RMS Scythia

Postcard of RMS Scythia
History
Name: RMS Scythia
Owner:
  • 1920-1934: Cunard Line
  • 1934-1949: Cunard White Star Line
  • 1949-1958: Cunard Line
Port of registry: United Kingdom
Route:
  • New York to the Mediterranean
  • London to Quebec
  • Liverpool-Cobh-Halifax-New York
Builder: Vickers Ltd., Barrow
Launched: 23 March 1920
Maiden voyage: 20 August 1921
Fate: Scrapped on 23 January 1958
General characteristics
Class and type: Ocean liner
Tonnage: 19,730 gross tons
Length: 183.08 m (600.7 ft)
Beam: 22.49 m (73.8 ft)
Installed power: Steam turbines (double-reduction)
Propulsion: Twin propellers
Speed: 16 knots
Capacity:
  • Passenger accommodations:
  • 350 1st class
  • 350 2nd class
  • 1,500 3rd class

RMS Scythia was a Cunard liner. She sailed on her maiden voyage in 1921, and became a troop and supply ship during the Second World War. Scythia was the longest serving Cunard liner until 4 September 2005, when its record was surpassed by RMS Queen Elizabeth 2.[1]

History

Following heavy losses during the First World War, the Cunard Line embarked on an ambitious building programme. They decided to build "intermediate", 19,000-tonne ships, rather than the massive liners they had previously employed. The Scythia was the first ship in this new fleet, and construction began in 1919. The Scythia was built for the services between Liverpool and Queenstown in the British Isles to New York and Boston, in the United States. A luxury liner designed to appeal to American tourists, in the mid-1920s, she began sailing from New York City to the Mediterranean.

The Scythia was requisitioned at the end of 1939,[2] left Liverpool on 24 September 1940 with 48 children bound for Boston, sponsored by readers of the Boston Evening Transcript newspaper,[3] part of a wider British evacuation programme under the Children's Overseas Reception Board.

She was used as a troop ship on 1 November 1940, and sailed from Liverpool to the Middle East carrying the 1st King's Dragoon Guards. She then saw service carrying evacuees from Liverpool to New York. In 1942, the Scythia took part in the British Army landings in North Africa. On 23 November she was struck by an aerial torpedo. The crew managed to get to harbour at Algiers, and the ship suffered only five casualties out of a complement of 4,300 men.

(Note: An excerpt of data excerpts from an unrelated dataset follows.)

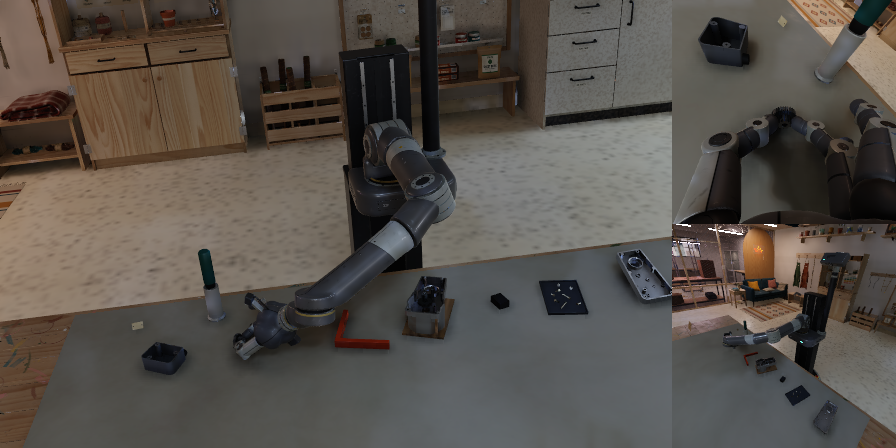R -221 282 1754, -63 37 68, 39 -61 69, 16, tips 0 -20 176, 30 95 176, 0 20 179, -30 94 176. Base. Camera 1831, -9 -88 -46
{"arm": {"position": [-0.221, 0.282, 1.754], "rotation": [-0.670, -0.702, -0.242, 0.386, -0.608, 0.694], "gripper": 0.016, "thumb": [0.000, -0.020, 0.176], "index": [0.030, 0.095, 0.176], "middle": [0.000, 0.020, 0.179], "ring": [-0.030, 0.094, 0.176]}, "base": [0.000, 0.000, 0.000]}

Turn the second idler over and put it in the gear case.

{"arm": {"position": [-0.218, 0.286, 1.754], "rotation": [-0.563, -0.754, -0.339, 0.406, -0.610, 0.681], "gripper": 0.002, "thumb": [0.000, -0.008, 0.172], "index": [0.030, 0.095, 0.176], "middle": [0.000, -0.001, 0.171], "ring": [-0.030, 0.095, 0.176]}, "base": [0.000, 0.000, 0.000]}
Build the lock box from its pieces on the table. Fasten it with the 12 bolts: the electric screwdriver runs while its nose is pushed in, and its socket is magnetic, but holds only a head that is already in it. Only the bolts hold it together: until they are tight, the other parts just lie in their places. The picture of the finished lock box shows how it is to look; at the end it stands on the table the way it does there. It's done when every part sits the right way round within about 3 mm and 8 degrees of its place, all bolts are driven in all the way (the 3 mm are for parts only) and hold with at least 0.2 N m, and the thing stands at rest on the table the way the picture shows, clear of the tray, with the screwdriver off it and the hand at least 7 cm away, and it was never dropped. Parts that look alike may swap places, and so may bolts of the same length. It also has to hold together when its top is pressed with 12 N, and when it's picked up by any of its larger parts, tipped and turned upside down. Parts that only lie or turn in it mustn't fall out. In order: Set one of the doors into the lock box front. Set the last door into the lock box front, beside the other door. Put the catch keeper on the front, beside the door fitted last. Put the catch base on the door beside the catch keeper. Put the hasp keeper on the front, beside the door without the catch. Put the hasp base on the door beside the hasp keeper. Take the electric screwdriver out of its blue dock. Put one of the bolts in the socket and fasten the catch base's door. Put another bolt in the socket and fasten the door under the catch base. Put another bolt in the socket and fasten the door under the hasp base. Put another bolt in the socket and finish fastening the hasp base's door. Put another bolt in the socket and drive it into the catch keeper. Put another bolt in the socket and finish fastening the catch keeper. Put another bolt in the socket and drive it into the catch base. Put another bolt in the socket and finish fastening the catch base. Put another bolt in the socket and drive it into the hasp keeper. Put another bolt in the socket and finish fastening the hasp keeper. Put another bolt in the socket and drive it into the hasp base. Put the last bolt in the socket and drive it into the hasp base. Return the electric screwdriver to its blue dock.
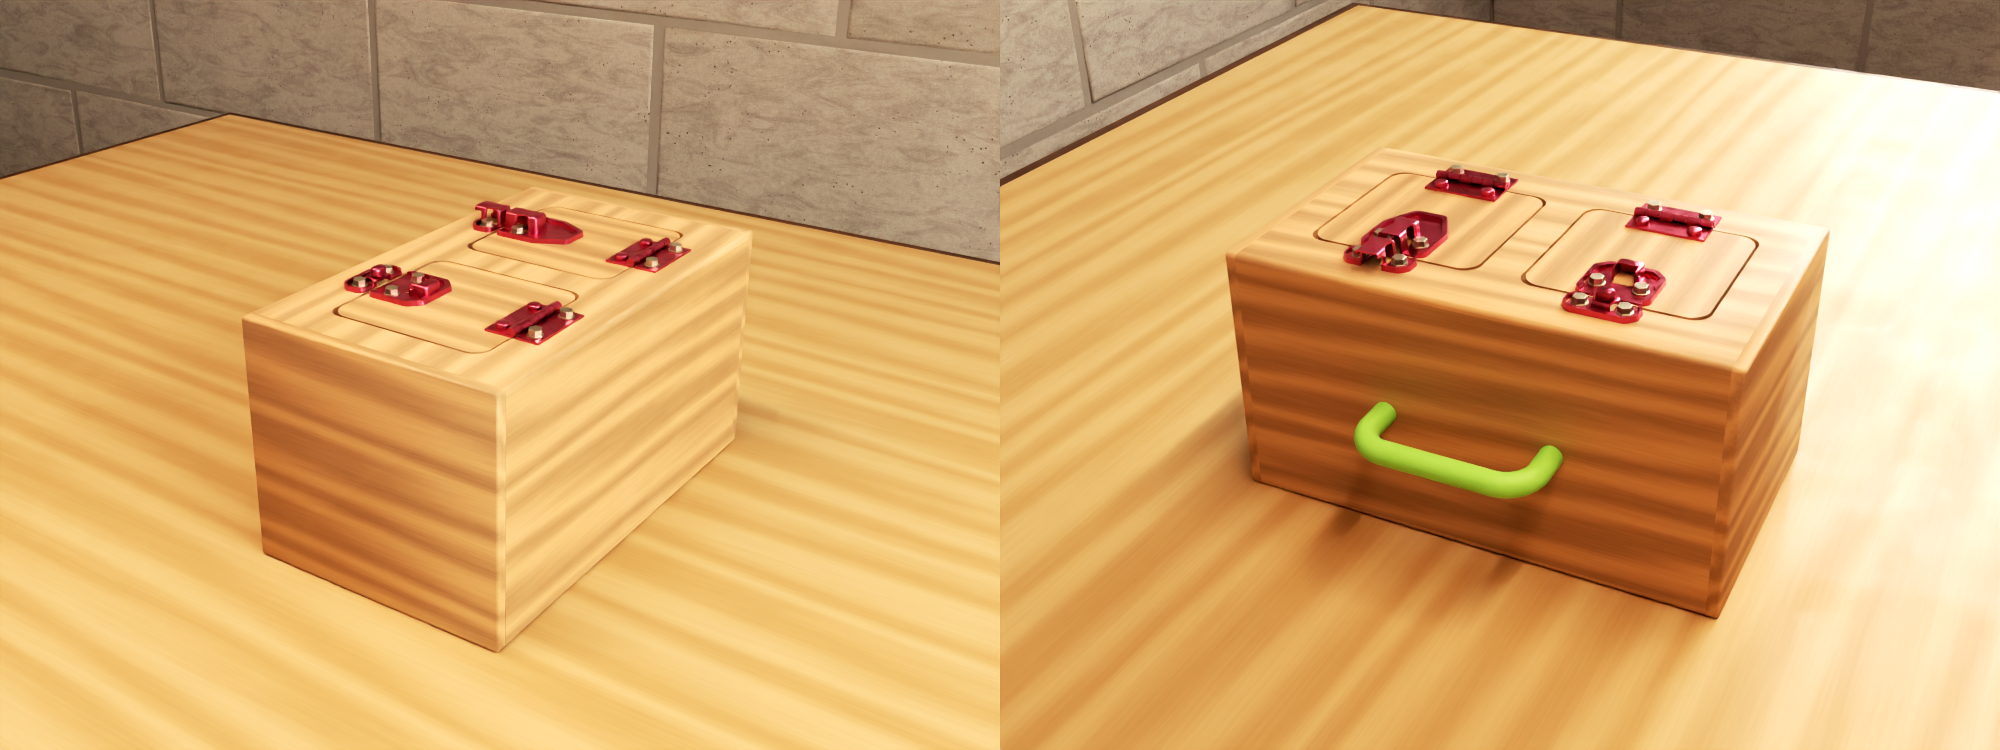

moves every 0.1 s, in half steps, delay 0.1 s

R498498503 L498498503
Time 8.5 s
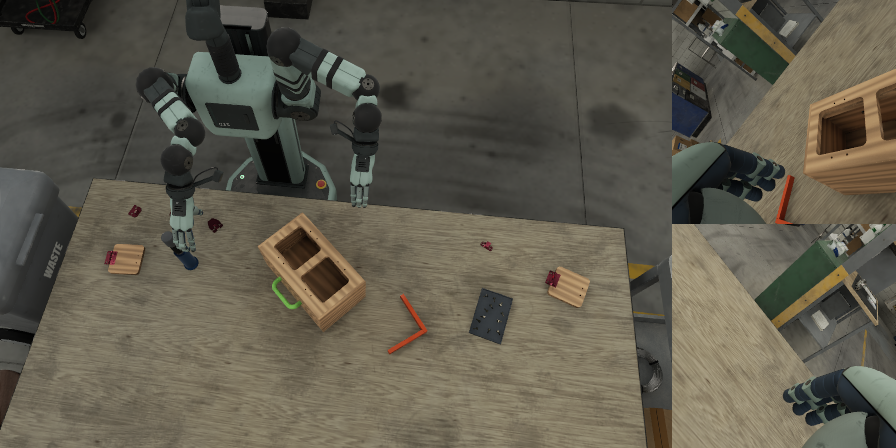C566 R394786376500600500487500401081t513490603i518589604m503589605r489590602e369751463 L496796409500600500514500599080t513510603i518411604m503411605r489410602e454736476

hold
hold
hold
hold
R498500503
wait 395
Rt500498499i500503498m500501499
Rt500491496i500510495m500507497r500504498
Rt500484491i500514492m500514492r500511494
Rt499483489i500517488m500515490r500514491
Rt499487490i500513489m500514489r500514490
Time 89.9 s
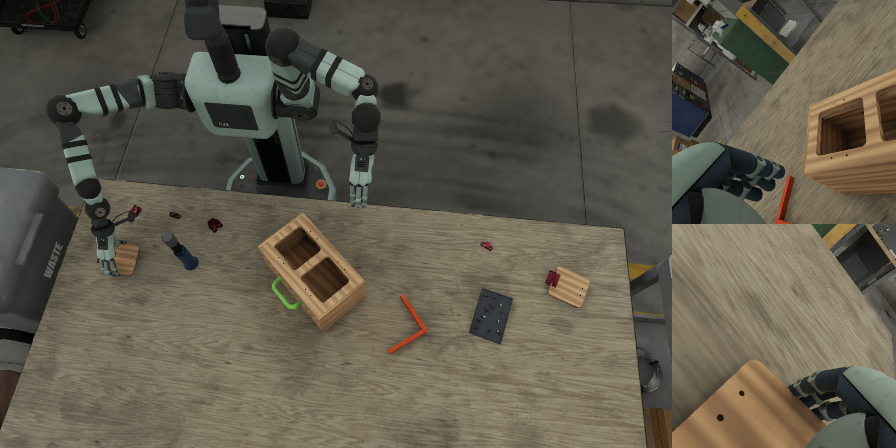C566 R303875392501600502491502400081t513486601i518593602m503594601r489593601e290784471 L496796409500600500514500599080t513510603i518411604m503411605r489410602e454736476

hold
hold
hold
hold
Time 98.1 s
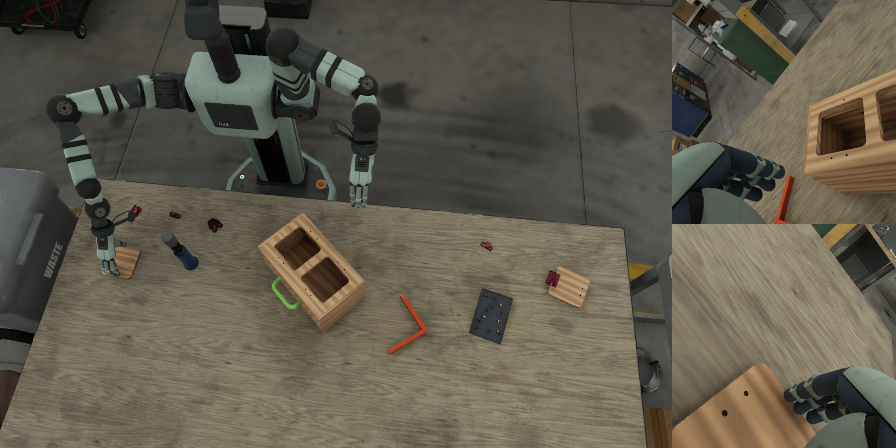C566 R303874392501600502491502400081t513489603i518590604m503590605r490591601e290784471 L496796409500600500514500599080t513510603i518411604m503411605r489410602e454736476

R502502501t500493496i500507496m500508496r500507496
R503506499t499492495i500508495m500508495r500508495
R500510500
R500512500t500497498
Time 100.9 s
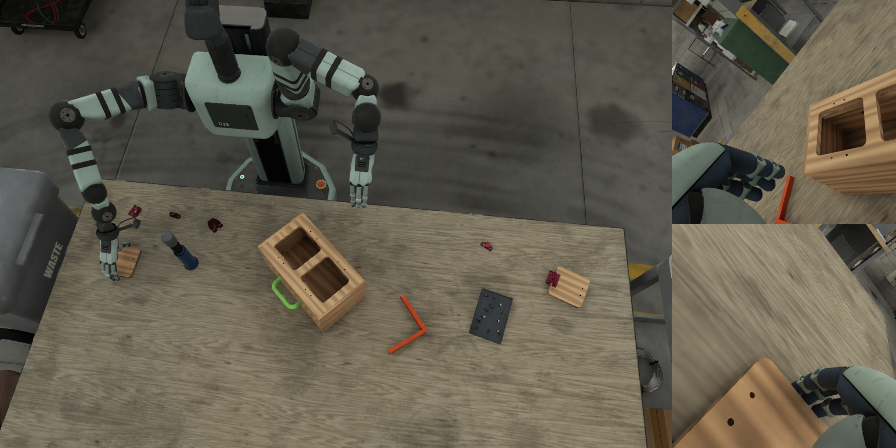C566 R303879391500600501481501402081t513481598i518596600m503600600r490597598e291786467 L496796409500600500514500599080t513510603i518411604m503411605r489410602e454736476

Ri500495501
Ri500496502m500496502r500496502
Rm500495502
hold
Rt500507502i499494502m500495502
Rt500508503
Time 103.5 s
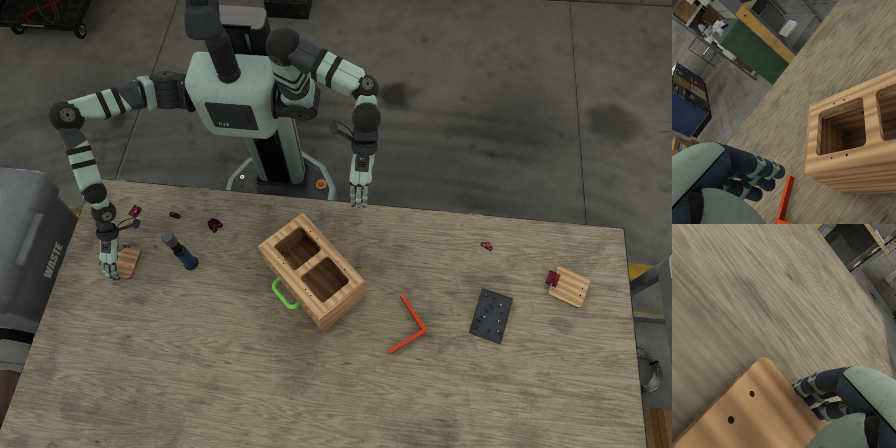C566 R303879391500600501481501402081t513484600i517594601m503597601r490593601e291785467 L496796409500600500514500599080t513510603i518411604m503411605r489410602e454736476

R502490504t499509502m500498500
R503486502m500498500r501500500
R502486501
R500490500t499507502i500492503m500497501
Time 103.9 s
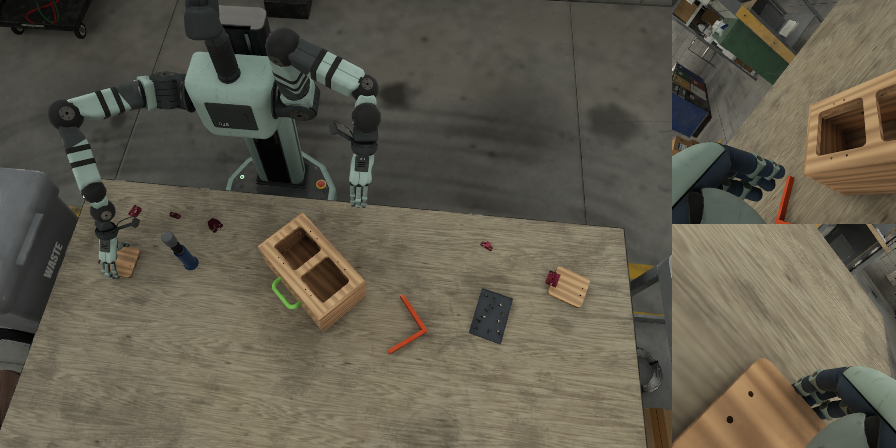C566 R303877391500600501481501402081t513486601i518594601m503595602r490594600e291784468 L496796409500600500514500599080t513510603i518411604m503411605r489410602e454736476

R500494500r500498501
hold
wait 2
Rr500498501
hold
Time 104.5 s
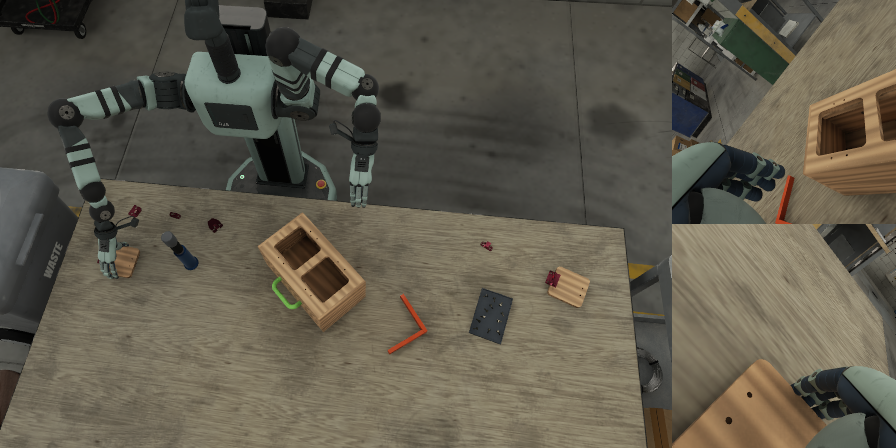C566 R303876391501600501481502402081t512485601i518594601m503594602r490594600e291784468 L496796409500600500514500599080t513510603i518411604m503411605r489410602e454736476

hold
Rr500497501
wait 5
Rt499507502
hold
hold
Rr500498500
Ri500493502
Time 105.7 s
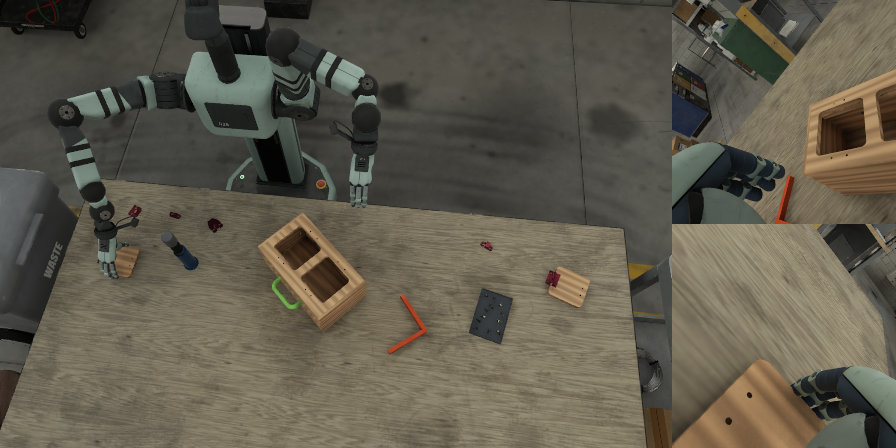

The Scythia was salvaged and taken to New York for repair in January 1943, and afterwards ferried American troops to Europe. At the end of the war, she took many American troops back from Europe, many of them accompanied by their young brides, before sailing to India to bring home British troops from the war in the East. She was also a war bride ship completing a number of voyages to take Canadian war brides and their children from Liverpool to Pier 21 in Halifax in the early part of 1946. One of her last missions as a troop ship was to bring the 1st King's Dragoon Guards home to Liverpool, on 11 March 1948.

Later in 1948, the Scythia was handed to the International Refugee Organisation to take refugees from Europe to Canada. In 1950 she became a passenger ship again, sailing from Britain to Canada and later to New York. Again in 1957 the Scythia was used to transport Hungarian refugees to Canada (departed Southampton England 19 Jan, 1957), landing in Halifax, Nova Scotia at Pier 21 (Canada's equivalent to Ellis Island in New York). Her final route was around the North Sea. In 1958 the Scythia was delivered to the shipbreakers at Inverkeithing by Captain Geoffrey Thrippleton Marr, her final commander.

References

  1. QE2 Daily Programme 04:09:05
  2. "Scythia". Retrieved 2010-07-15.